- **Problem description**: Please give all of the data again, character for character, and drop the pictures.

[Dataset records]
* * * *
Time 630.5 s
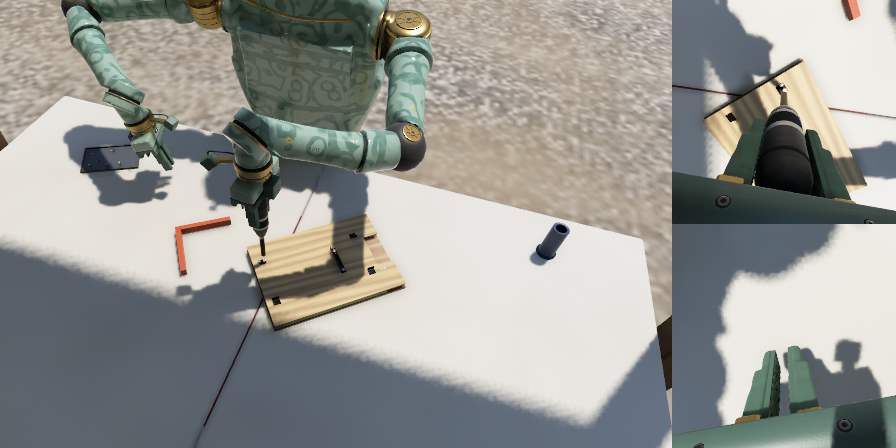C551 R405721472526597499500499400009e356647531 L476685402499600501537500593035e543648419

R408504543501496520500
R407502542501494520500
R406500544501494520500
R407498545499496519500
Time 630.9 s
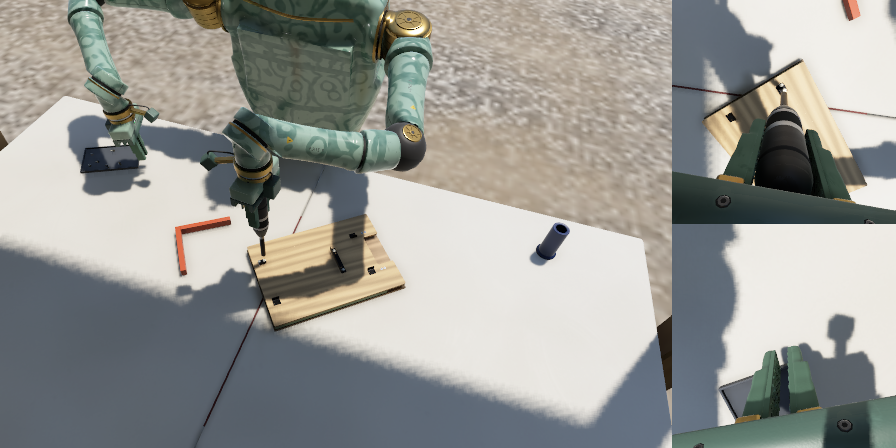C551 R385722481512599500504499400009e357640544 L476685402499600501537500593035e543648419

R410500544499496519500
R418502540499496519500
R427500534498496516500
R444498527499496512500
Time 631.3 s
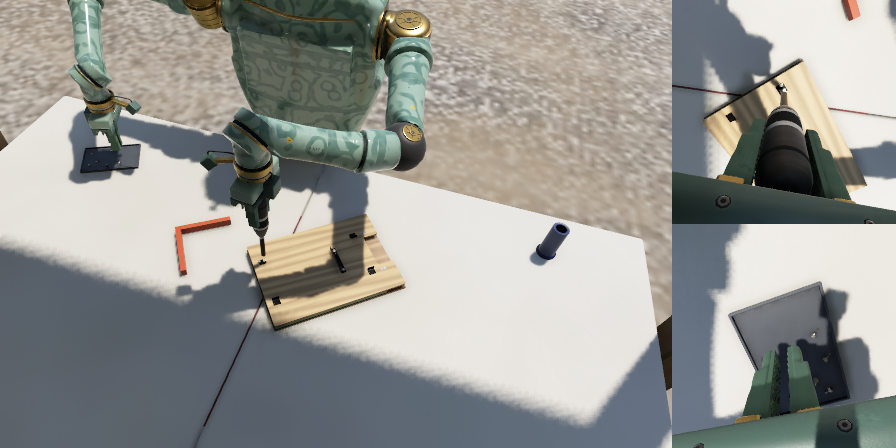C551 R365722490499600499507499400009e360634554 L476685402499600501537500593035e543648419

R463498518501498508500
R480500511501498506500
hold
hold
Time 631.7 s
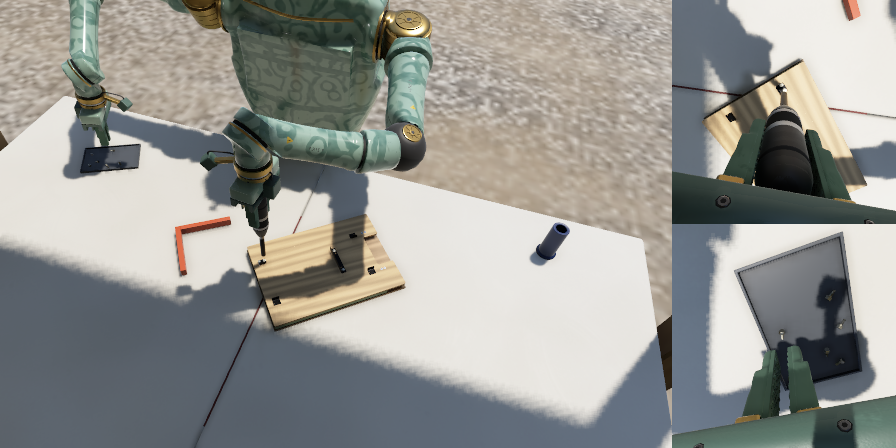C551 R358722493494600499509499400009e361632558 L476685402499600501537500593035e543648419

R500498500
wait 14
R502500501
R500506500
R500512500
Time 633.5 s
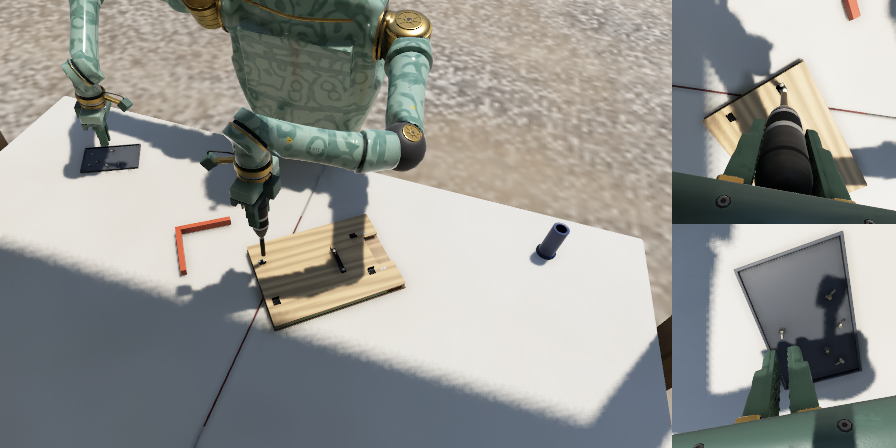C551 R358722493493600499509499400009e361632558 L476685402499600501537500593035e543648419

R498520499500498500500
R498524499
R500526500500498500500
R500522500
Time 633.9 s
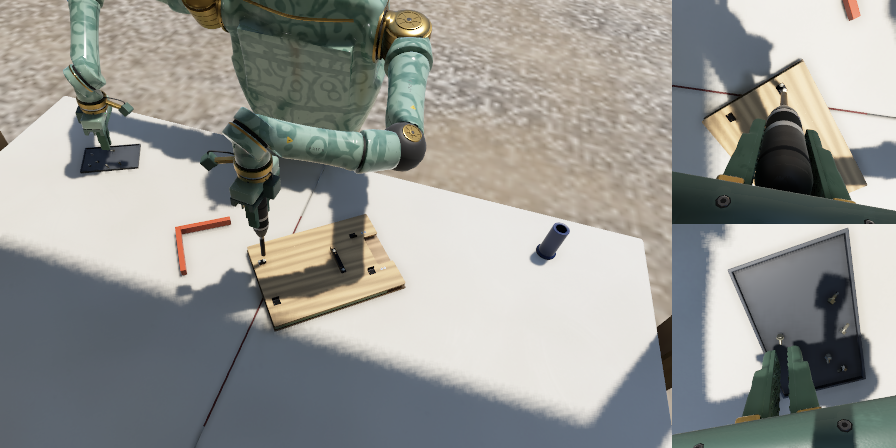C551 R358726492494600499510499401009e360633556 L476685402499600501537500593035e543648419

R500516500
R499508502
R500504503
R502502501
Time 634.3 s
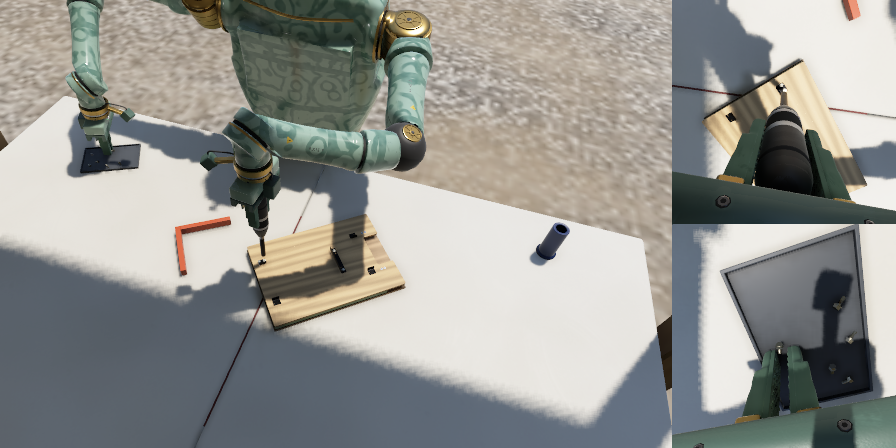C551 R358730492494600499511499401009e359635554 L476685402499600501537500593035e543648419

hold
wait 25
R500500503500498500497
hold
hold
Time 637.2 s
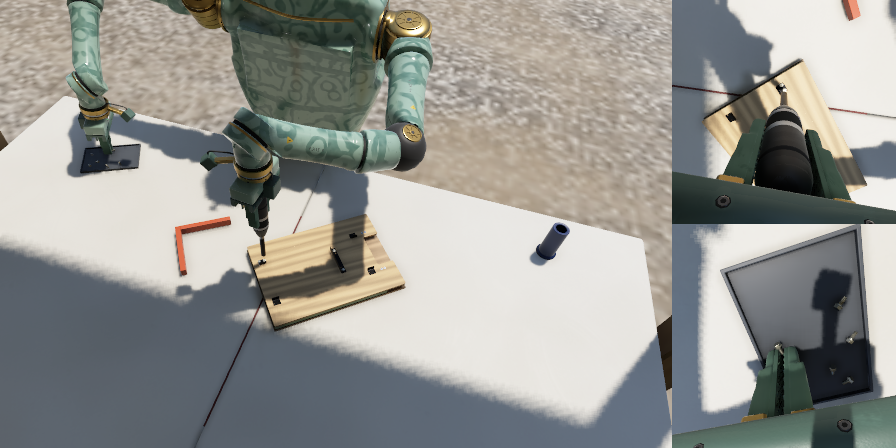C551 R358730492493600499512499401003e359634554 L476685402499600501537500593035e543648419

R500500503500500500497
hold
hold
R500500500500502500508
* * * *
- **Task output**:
Time 630.5 s
C551 R405721472526597499500499400009e356647531 L476685402499600501537500593035e543648419

R408504543501496520500
R407502542501494520500
R406500544501494520500
R407498545499496519500
Time 630.9 s
C551 R385722481512599500504499400009e357640544 L476685402499600501537500593035e543648419

R410500544499496519500
R418502540499496519500
R427500534498496516500
R444498527499496512500
Time 631.3 s
C551 R365722490499600499507499400009e360634554 L476685402499600501537500593035e543648419

R463498518501498508500
R480500511501498506500
hold
hold
Time 631.7 s
C551 R358722493494600499509499400009e361632558 L476685402499600501537500593035e543648419

R500498500
wait 14
R502500501
R500506500
R500512500
Time 633.5 s
C551 R358722493493600499509499400009e361632558 L476685402499600501537500593035e543648419

R498520499500498500500
R498524499
R500526500500498500500
R500522500
Time 633.9 s
C551 R358726492494600499510499401009e360633556 L476685402499600501537500593035e543648419

R500516500
R499508502
R500504503
R502502501
Time 634.3 s
C551 R358730492494600499511499401009e359635554 L476685402499600501537500593035e543648419

hold
wait 25
R500500503500498500497
hold
hold
Time 637.2 s
C551 R358730492493600499512499401003e359634554 L476685402499600501537500593035e543648419

R500500503500500500497
hold
hold
R500500500500502500508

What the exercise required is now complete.